Delivery-Modelle: Offshore-Vorteile stärker nutzen
Die Wahl des richtigen Delivery-Modells ist ein entscheidender Schritt für Unternehmen, um auf spezifische Kompetenzen zuzugreifen und Kosten zu senken. Das meistgenutzte Modell ist Onshore (42 Prozent), was laut den Befragten auch in den kommenden Jahren so bleiben soll. Die Auslagerung der Geschäftsprozesse im eigenen Land ermöglicht einfache Kommunikation und hohe Kontrolle. Offshore-Modelle außerhalb Europas bieten mehr Flexibilität und einen größeren Talent-Pool, werden jedoch nur von acht Prozent der befragten Finanzdienstleister genutzt. Die Unternehmen sollten ihre Shoring-Strategie für die Zukunft konkurrenzfähig ausrichten und Offshore als Option stärker in Betracht ziehen. Nur so können sie ihren Sourcing-Umfang erhöhen, die finanziellen Vorteile realisieren und ihre Wettbewerbsfähigkeit stärken.

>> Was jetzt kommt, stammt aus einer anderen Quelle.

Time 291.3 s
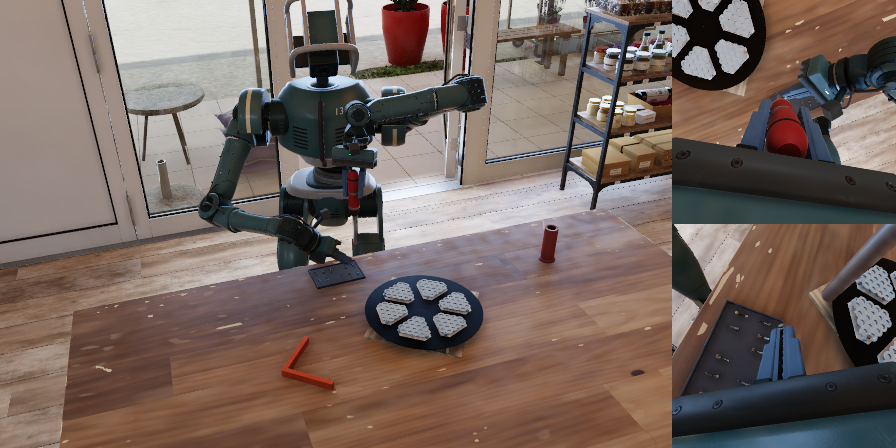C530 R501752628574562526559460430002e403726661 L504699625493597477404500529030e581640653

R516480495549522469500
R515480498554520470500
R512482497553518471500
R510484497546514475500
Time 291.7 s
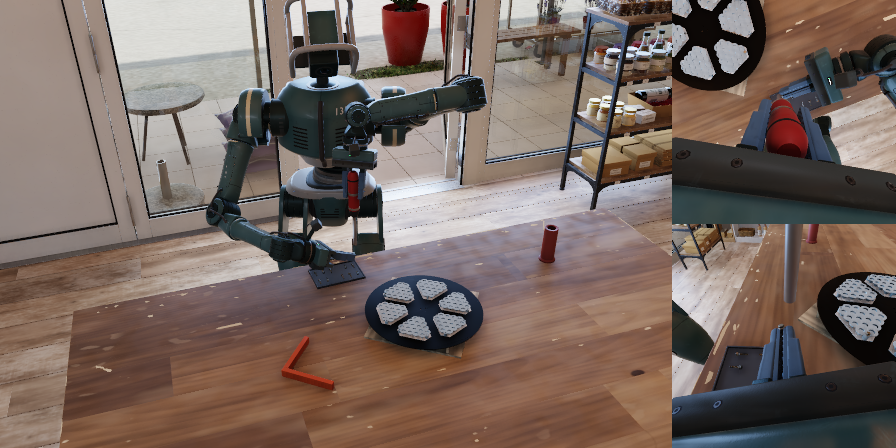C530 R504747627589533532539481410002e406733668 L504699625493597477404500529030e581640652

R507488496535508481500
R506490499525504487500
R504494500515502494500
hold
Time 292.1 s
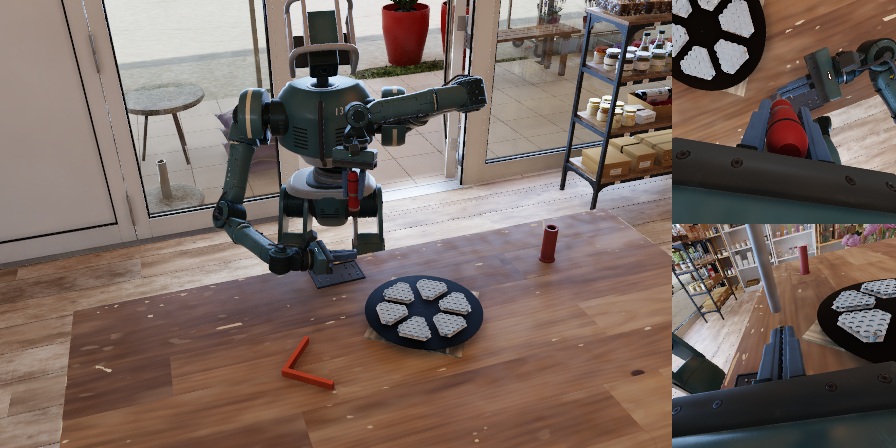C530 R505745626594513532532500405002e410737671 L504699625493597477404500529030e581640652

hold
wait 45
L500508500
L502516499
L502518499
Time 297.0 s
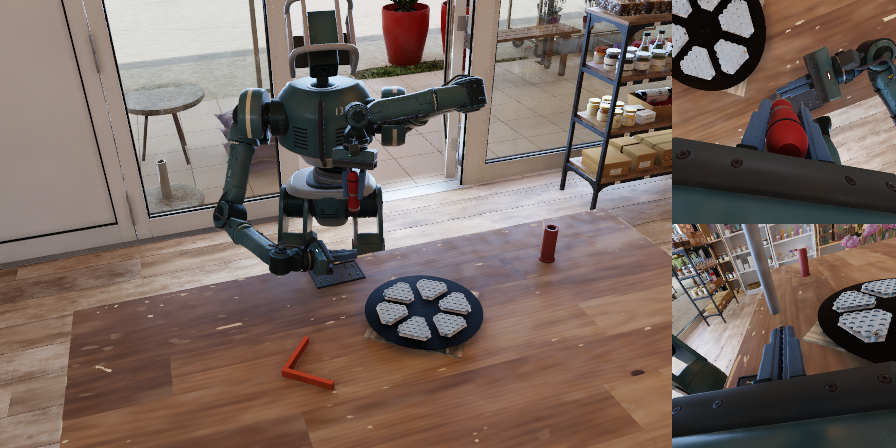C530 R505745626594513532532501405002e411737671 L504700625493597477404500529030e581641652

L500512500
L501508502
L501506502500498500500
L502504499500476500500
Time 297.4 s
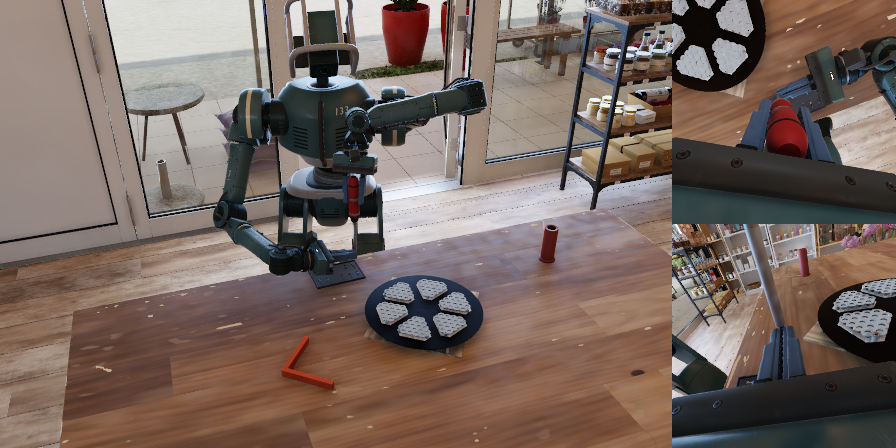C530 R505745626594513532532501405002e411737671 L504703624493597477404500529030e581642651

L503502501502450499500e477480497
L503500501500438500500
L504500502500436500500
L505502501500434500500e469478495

Hohe Standards zu attraktiven Preisen von Sourcing-Anbietern gefordert
Neben dem Modell ist die Wahl der Anbieter selbst entscheidend für den Erfolg des Sourcings. Qualität spielt dabei für die Hälfte der Finanzdienstleister eine wichtige Rolle, da sie die Kundenzufriedenheit direkt beeinflusst und eine bedeutende Funktion bei der Risikominderung übernimmt, insbesondere im Bereich der Compliance und Sicherheit. Preis (47 Prozent) sowie Flexibilität und Skalierbarkeit (44 Prozent) sind ebenfalls von großer Priorität. Finanzdienstleister streben danach, ihre Betriebskosten zu minimieren und ihren Kunden kostengünstige Lösungen anzubieten, um sich im Wettbewerb zu behaupten. Marktschwankungen, Spitzenlasten und die Einführung neuer Technologien erfordern zudem eine hohe Flexibilität und Skalierbarkeit, um den wechselnden Marktanforderungen gerecht zu werden.

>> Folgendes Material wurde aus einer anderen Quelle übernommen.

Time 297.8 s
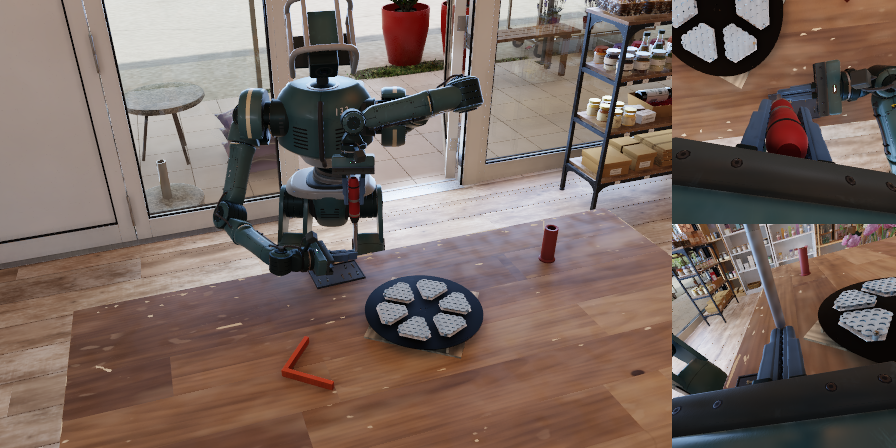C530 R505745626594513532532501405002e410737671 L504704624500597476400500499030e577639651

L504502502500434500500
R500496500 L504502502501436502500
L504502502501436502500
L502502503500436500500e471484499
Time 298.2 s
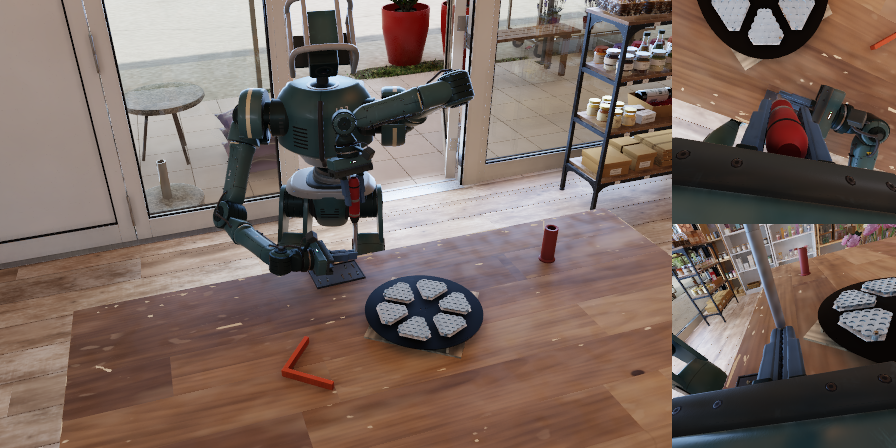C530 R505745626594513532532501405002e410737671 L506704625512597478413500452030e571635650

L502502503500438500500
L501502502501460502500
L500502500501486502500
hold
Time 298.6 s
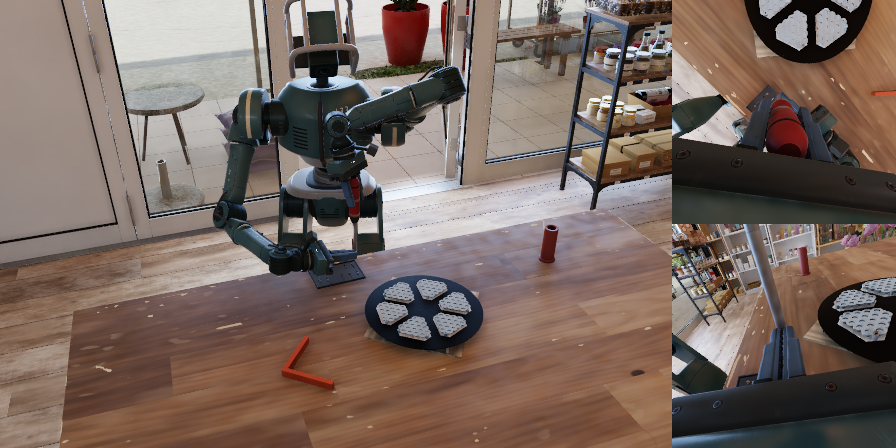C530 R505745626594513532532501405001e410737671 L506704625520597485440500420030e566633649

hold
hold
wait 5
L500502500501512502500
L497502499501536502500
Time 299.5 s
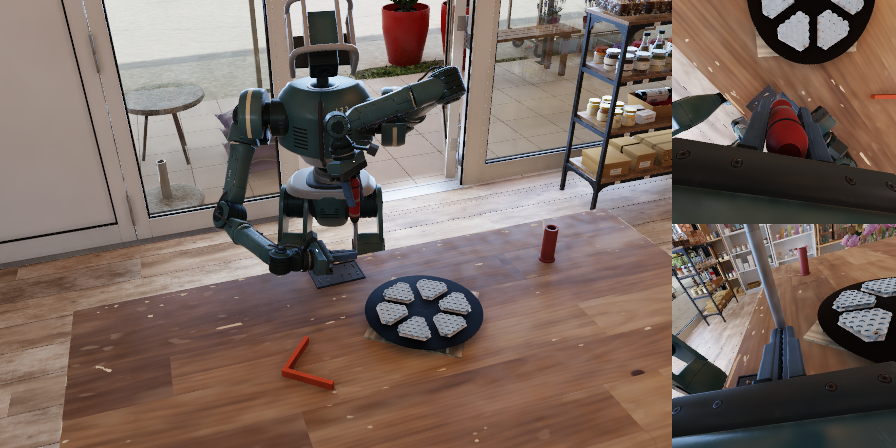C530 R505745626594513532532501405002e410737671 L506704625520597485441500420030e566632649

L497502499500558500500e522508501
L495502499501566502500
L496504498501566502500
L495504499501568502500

Mit Software Sourcing transparent managen
Um die Anzahl der Dienstleister effektiv zu verwalten, ist es unerlässlich, ein softwaregestütztes Sourcing Management zu implementieren. Das wissen auch die Finanzunternehmen: Bei 96 Prozent von ihnen ist das Sourcing Management softwaregestützt. 40 Prozent der Finanzdienstleister haben es bereits in eine übergreifende Compliance- und Risiko-Softwaresuite integriert. Angesichts ihrer komplexen IT-Infrastruktur und strengen regulatorischen Auflagen bietet dies die meisten Vorteile. Als Zwischenschritt bietet es sich an, die Software eines spezialisierten Anbieters zu nutzen. 32 Prozent der Studienteilnehmer tun das bereits.

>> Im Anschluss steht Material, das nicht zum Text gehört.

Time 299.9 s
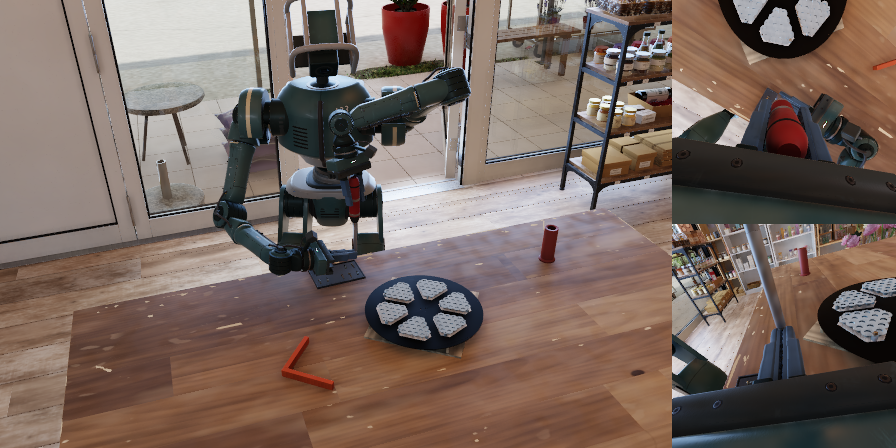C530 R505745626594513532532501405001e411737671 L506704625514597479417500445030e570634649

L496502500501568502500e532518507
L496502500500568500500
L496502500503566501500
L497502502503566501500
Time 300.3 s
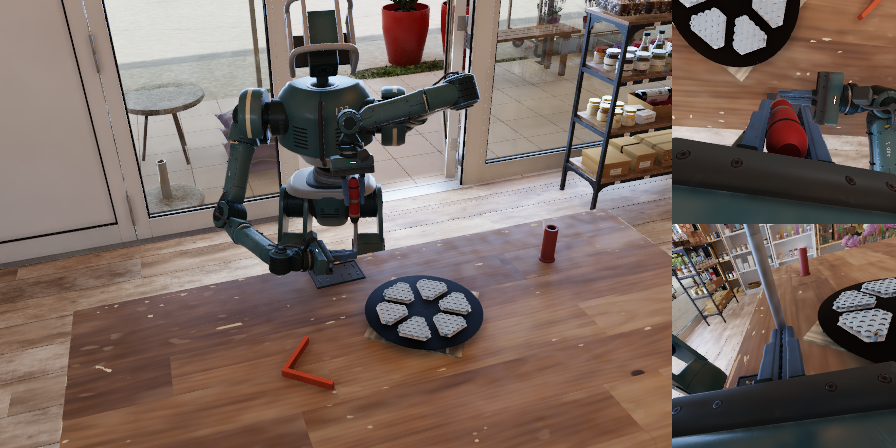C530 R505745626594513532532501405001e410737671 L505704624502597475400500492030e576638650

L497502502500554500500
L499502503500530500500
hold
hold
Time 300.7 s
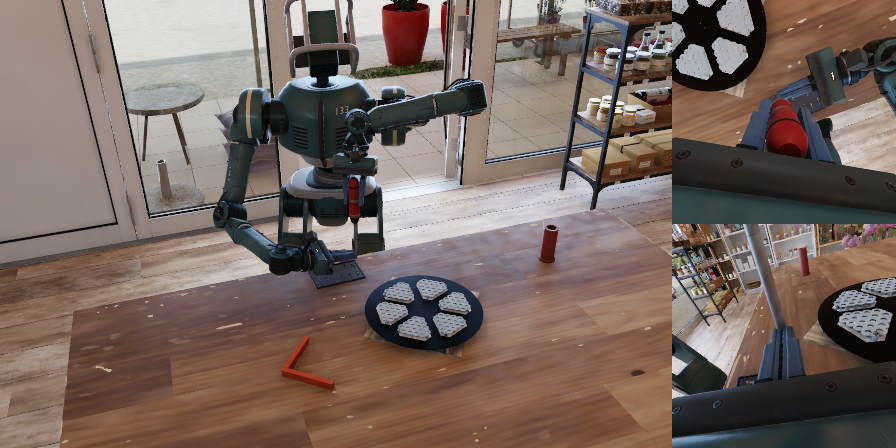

Alles in allem ist Sourcing in der Finanzbranche zum Standard geworden, um den wandelnden regulatorischen Anforderungen sowie Kundenbedürfnissen gerecht zu werden. Die Basis für das Sourcing ist gelegt, und Finanzdienstleister fühlen sich für diese Aufgabe gerüstet. Nun obliegt es ihnen, die Auslagerung effektiv zu gestalten. Dabei gilt es, Schwachstellen zu erkennen, bestehende Strukturen kritisch zu hinterfragen und sich neuen Möglichkeiten zu öffnen. Nur so können Finanzdienstleister dem zunehmenden Innovationsdruck und Wettbewerb erfolgreich begegnen.